Добавить в цитаты Настройки чтения

Страница 63 из 146



Но тут же он снова занялся изучением местности — и справа и слева от нас были маленькие фермы, довольно запущенного вида, так по крайней мере они выглядели в свете пасмурного, сырого вечера.

— Вон стоит сарайчик, — сказал Хюго. — Рядом с домиком под красной крышей. Если там нет собаки, то мы заберемся туда.

Возможно, там и была собака, но мы ее присутствия не обнаружили. Сарайчик оказался чем-то вроде кладовой: там стояли земледельческие орудия, тачки, поилки для скота, какие крестьяне обычно ставят летом на выгонах, и была сложена солома. Когда мы вошли в сарай, Хюго поставил две поилки друг на друга и прислонил их к двери изнутри. Пахло навозом и грязью, а когда мы растянулись наконец на соломе, мимо нас, шурша, пробежали две-три полевые мышки. Я почувствовала, что смертельно устала; это было не удивительно.
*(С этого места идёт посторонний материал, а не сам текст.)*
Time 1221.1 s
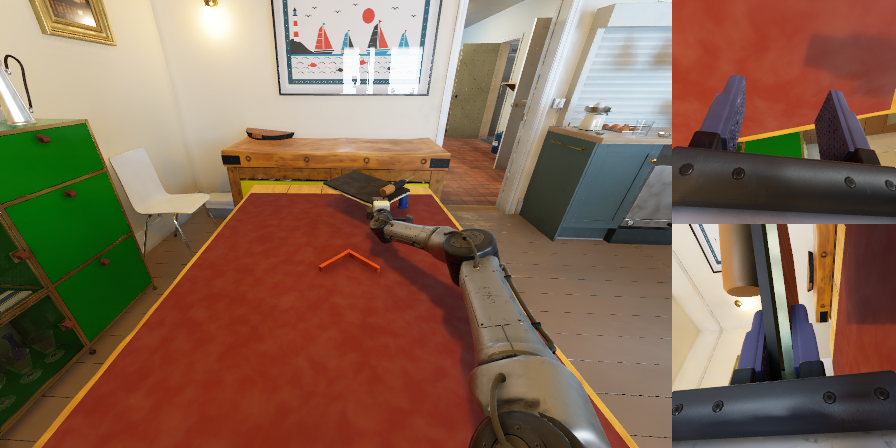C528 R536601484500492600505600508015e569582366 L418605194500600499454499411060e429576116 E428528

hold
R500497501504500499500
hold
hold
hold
— Тебе тепло? — прозвучал голос Хюго в сумраке, более густом, чем накануне на цементной фабрике Фантадини, на другом конце Утрехта, которая казалась теперь далекой, далекой…

— Чудесно… — проговорила я, засыпая; усталость и затхлое тепло соломы уже оказали свое действие.

— Мне кажется, будто я дома, — сказал Хюго, и я поняла, что он думает о сарае Ферлимменов.

— Как по-твоему, успели они найти Баббело и автомобиль? — сонным голосом спросила я; перед моими закрытыми глазами еще раз промелькнули картины нашей сегодняшней охоты.

— Конечно, нет, — ответил Хюго. — В газетах ведь всегда читаешь: «Рано утром крестьянин X. из местности Е. обнаружил у себя в канаве возле навозной кучи труп простреленного пулями…» И так далее, и так далее.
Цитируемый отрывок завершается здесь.